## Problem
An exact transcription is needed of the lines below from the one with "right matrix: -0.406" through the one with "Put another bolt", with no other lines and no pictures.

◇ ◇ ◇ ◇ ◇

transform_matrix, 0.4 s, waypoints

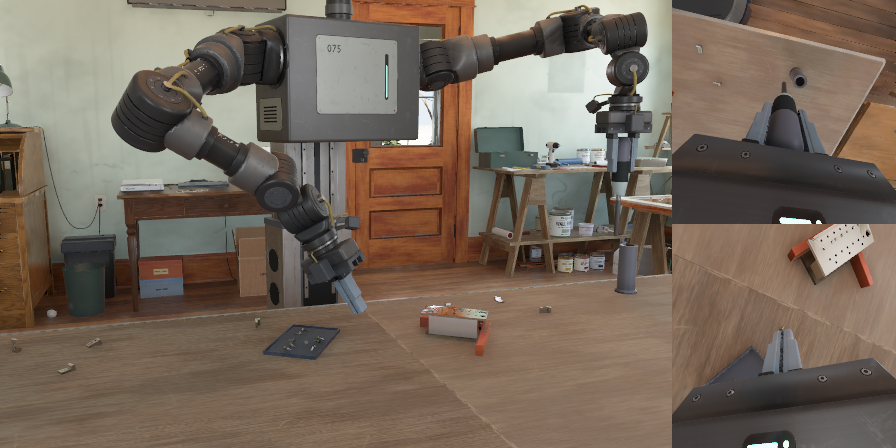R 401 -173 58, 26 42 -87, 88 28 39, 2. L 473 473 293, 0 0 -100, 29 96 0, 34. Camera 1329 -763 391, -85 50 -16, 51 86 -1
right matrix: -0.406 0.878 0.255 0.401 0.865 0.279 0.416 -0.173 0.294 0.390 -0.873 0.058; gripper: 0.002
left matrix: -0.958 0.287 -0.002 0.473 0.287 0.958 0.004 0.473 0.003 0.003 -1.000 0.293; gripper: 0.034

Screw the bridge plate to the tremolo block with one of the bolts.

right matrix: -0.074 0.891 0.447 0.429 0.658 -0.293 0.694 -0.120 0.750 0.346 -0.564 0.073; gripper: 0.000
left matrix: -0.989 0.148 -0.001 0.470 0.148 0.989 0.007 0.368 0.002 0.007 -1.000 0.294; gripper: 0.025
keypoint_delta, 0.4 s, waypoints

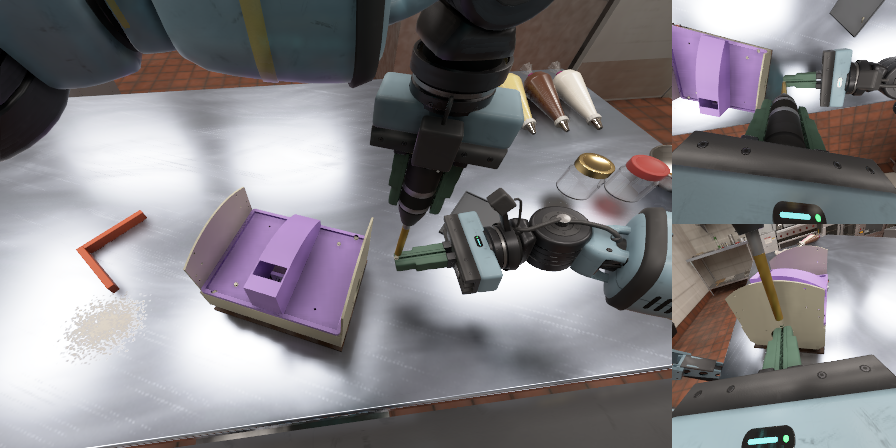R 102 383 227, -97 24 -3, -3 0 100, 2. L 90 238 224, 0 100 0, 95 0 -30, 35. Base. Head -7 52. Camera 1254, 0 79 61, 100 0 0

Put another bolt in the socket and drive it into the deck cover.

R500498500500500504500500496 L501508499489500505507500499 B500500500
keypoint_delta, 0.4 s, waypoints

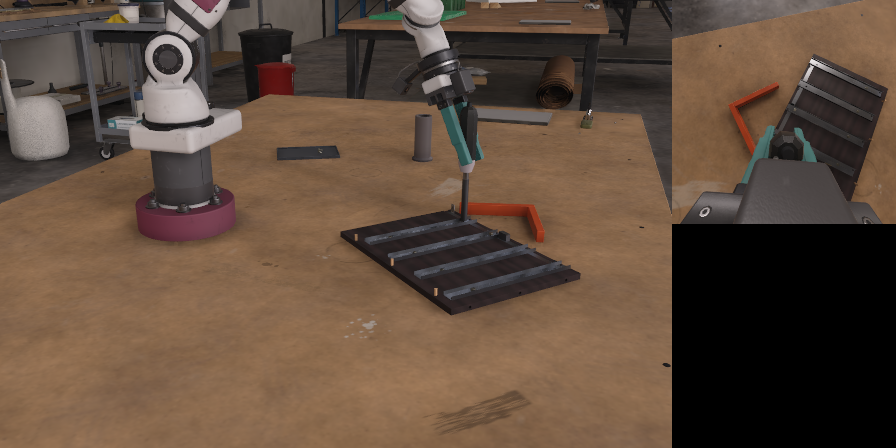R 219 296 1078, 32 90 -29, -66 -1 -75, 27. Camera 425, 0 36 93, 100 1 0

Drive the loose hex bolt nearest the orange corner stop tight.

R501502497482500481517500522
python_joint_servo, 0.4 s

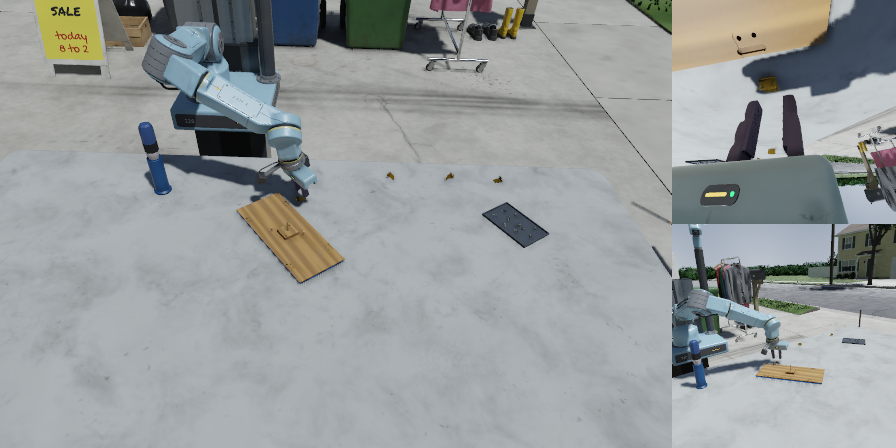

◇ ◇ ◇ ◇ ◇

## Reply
right matrix: -0.406 0.878 0.255 0.401 0.865 0.279 0.416 -0.173 0.294 0.390 -0.873 0.058; gripper: 0.002
left matrix: -0.958 0.287 -0.002 0.473 0.287 0.958 0.004 0.473 0.003 0.003 -1.000 0.293; gripper: 0.034

Screw the bridge plate to the tremolo block with one of the bolts.

right matrix: -0.074 0.891 0.447 0.429 0.658 -0.293 0.694 -0.120 0.750 0.346 -0.564 0.073; gripper: 0.000
left matrix: -0.989 0.148 -0.001 0.470 0.148 0.989 0.007 0.368 0.002 0.007 -1.000 0.294; gripper: 0.025
keypoint_delta, 0.4 s, waypoints

R 102 383 227, -97 24 -3, -3 0 100, 2. L 90 238 224, 0 100 0, 95 0 -30, 35. Base. Head -7 52. Camera 1254, 0 79 61, 100 0 0

Put another bolt in the socket and drive it into the deck cover.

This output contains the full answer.